In our own research, different statistical significances were found in the frequency of the DRD4 Ex3 gene polymorphism: s/s is more common in the study group, while the l/l genotype is less frequent in the study group (Table 2). On the other hand, in DRD2 PROM rs 1799732, the del allele occurs more often than the ins allele in the study group (Table 2). In the DRD4 Ex3 gene polymorphism, the s allele is more common in the study group, and the l allele is less frequent (Table 2). Such analysis shows us the genotypic and allelic characteristics in the study group. We found that in our group, some variants were statistically significantly more frequent, which confirmed the theory related to the aspect of a genetic component in addiction and pointed to which area of research should be explored. However, in our study, we wanted to get a broader picture of the group, not only in terms of genetic conditions, but mainly in terms of all differences related to clinical aspects of dual diagnosis. Table 3 shows an interesting aspect, where the difference at a level of statistical significance is shown. Specifically, psychotic disorders were more common in people addicted to stimulants compared to people addicted to other substances (Table 3). Interestingly, the literature includes reports on the widely described bipolar spectrum resulting from the use of stimulants. The bipolar spectrum was in fact the only profile that differentiated heroin users or people with alcohol dependence from healthy people [38,39].
In addition to research focused on addiction, other authors point to the use of stimulants (substances from the group of stimulants), possibly in combination with alcohol and cannabinoids, as characteristic of the bipolar spectrum. The concept of bipolarity resulting from the use of stimulants was proposed. The study shows that patients who had a significantly elevated mood in the bipolar spectrum had used stimulants for years before they developed more severe mood disorders, and the use of these stimulants resulted in a controlled and sustained subclinical rewarding mood condition. This was important both for the emergence of bipolar and dependence traits [40]. In our study group, no relationship of this kind was observed.
A similar study was carried out on a group of politoxicomaniac patients—where groups of patients with alcohol and heroin dependence, alcohol and cocaine dependence, and heroin and cocaine dependence were compared, respectively. The pattern of repeated use of alcohol is typical of people with bipolar disorder with a low intensity of mood swings [41,42,43,44,45]. Depressive disorders were not associated with any of the combinations. However, people addicted both to heroin and alcohol developed their addiction by skipping drug doses, ending treatment too early, or receiving insufficient pharmacological treatment, which appears to be a substitute for opioid use [46,47].
In our study, in the DRD4 Ex3 gene polymorphism for the s/s genotype, psychotic disorders and generalized anxiety were more common, while for the s/l and l/l genotype, they were less frequent (Table 4). We see a clear genetic aspect here. However, we want to be careful and draw no definite conclusions. The DRD4 Ex3 polymorphism s alleles were more common for depressive episode, dysthymia, psychotic disorders, and generalized anxiety disorder (Table 4).
Table 4 shows the results with Bonferroni’s correction; differences in the distribution of alleles in the study group were found to be significantly more frequent in patients with generalized anxiety in the study group (using many psychoactive substances, including stimulants) and healthy individuals from the control group. Analogically, allele l was less frequent in people with generalized anxiety in this group.
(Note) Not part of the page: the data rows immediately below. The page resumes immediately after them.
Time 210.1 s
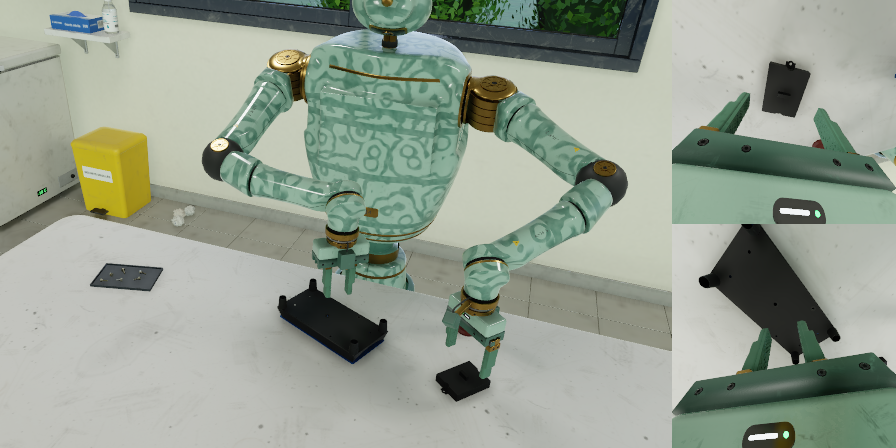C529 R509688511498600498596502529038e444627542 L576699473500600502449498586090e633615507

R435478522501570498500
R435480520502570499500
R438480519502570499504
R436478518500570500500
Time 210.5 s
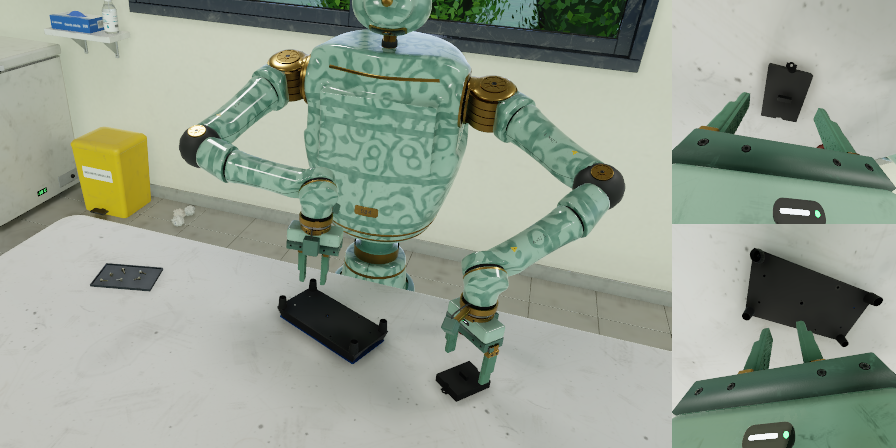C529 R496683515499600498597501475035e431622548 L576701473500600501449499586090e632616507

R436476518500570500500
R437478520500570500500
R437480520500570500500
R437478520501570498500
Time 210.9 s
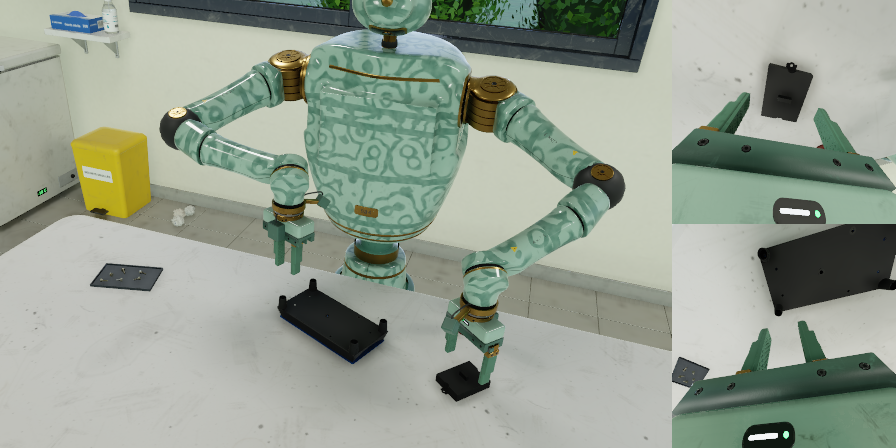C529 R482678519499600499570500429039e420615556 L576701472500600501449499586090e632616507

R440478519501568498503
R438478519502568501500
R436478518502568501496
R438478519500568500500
These results may indicate that generalized anxiety is related to the polymorphisms of the DRD4 gene, but it was found that significant differences in individuals dependent on multiple substances, including stimulants, are not only found in the DRD4 gene but also in the DRD2 gene in the RS 1799732 promoter. The short variant of the DRD4 VNTR exon III was associated with increased neurotic symptoms in healthy individuals [48].
In the promoter region of DRD2 rs1799732 in the group of patients diagnosed with polysubstance use disorder, including addiction to stimulants, allel del ins occurred significantly more often compared to the group of healthy controls, and allel ins occurred less often. It may be assumed that the more frequent occurrence of the s allele is connected with the more frequent occurrence of generalized anxiety and similarly, the s allele is more frequent in people dependent on many substances, including stimulants. Therefore, it is worth considering whether the presence of the s allele is not associated with greater susceptibility to mental disorders, such as generalized anxiety disorder and dependence on many substances, including stimulants.
Substance use disorders are also heterogeneous, since not all clinical images correspond to a chronic, recurrent loss of control over use (dependence). In addition, not all cases of multiple use have the same dynamics for primary dependence and comorbid psychiatric disorders; therefore, the biological aspect should also be considered. The biology of addictions is still unknown and based on the research we have carried out, we are aware of the need for further analyses. In the case of multigeneity and multifactoriality in addiction, the GWAS seems to be the most accurate analysis.
Large-scale GWAS are well powered to detect genetic effects in or near candidate genes, and their failure to implicate candidate genes—while implicating many other loci—is informative. Most promisingly, what has emerged (and is still emerging) from GWAS is a set of novel variants that provide clues to the etiology of psychiatric diseases [14]. GWAS will be the next stage of our research when gathering the appropriate group size. The deviation from the classical criteria of intoxication and particular substance withdrawal syndrome inspires performing a dual diagnosis.

5. Conclusions

In studies on addiction, we should be particularly sensitive to the criterion of dual diagnosis. The combination of different substances used simultaneously has a diagnostic and therapeutic significance as well. Moreover, the factors related to differentiating patients may lie in the biological aspect, e.g., in the differentiation of individual polymorphic variants of candidate genes. In our study, psychotic disorders occurred more frequently in the study group of patients with polysubstance addiction, including addiction to stimulants, compared to the control group of patients with polysubstance addiction, but without addiction to stimulants. Different statistical significances were found in the frequency of the DRD4 Ex3 gene polymorphism: s/s was more common in the study group of patients addicted to stimulants and other psychoactive substances, while the l/l genotype was less frequent in the study group. In DRD2 PROM rs 1799732, the del allele occured more often than the ins allele in the study group. In the DRD4 Ex3 gene polymorphism, the s allele was more common in the study group, and the l allele was less frequent. In the DRD4 Ex3 gene polymorphism for the s/s genotype, psychotic disorders and generalized anxiety were more common, while for the s/l and l/l genotype, they were less frequent. The DRD4 Ex3 polymorphism s alleles were more common for depressive episode, dysthymia, psychotic disorders, and generalized anxiety disorder. We see a clear genetic aspect here. However, we want to be careful and draw no definite conclusions.

Author Contributions

Conceptualization, A.G., K.C.; methodology, J.M., J.C.; formal analysis, A.G., K.C.; investigation, A.G., K.C., J.C., J.M.; resources, J.C.; data curation, J.C.; writing—original draft preparation, A.G., K.C., J.M., J.C.; writing—review and editing, A.G., K.Ch., J.M., J.C.; supervision, A.G.; project administration, A.G.; funding acquisition, A.G., J.M. All authors have read and agreed to the published version of the manuscript.

Funding

This research was funded by the National Science Center, Poland, grant number UMO-2015/19/B/NZ7/03691.

Conflicts of Interest

The authors declare no conflict of interest.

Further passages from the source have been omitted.